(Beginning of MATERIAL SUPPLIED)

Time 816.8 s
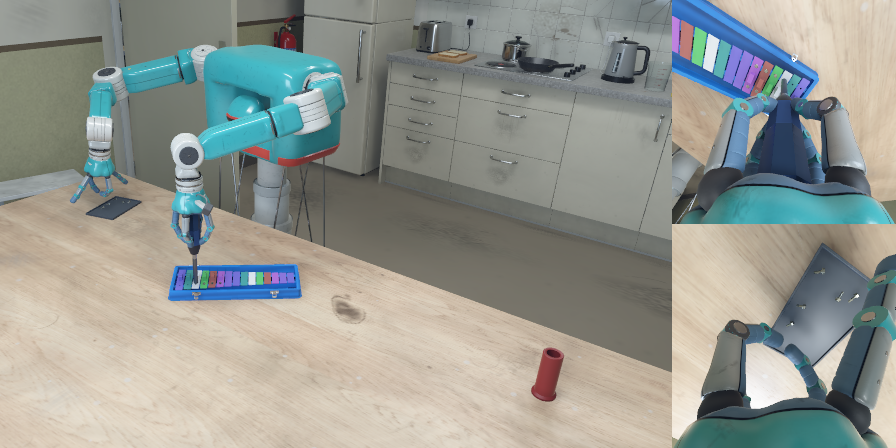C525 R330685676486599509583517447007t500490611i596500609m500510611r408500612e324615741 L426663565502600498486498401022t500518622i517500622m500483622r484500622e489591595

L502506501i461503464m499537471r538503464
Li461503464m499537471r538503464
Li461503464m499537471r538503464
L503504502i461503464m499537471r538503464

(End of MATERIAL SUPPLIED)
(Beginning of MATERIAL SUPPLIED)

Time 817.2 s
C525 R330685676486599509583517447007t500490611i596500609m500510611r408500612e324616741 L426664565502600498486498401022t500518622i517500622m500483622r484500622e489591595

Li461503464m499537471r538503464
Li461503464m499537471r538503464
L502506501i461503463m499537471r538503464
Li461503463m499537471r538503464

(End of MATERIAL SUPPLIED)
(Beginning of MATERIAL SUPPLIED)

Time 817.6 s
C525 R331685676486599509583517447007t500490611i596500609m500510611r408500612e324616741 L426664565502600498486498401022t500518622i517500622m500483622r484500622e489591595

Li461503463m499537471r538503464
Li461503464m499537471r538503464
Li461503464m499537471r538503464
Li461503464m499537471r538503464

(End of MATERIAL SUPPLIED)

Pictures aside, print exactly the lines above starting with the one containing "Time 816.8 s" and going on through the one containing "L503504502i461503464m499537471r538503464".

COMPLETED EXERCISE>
Time 816.8 s
C525 R330685676486599509583517447007t500490611i596500609m500510611r408500612e324615741 L426663565502600498486498401022t500518622i517500622m500483622r484500622e489591595

L502506501i461503464m499537471r538503464
Li461503464m499537471r538503464
Li461503464m499537471r538503464
L503504502i461503464m499537471r538503464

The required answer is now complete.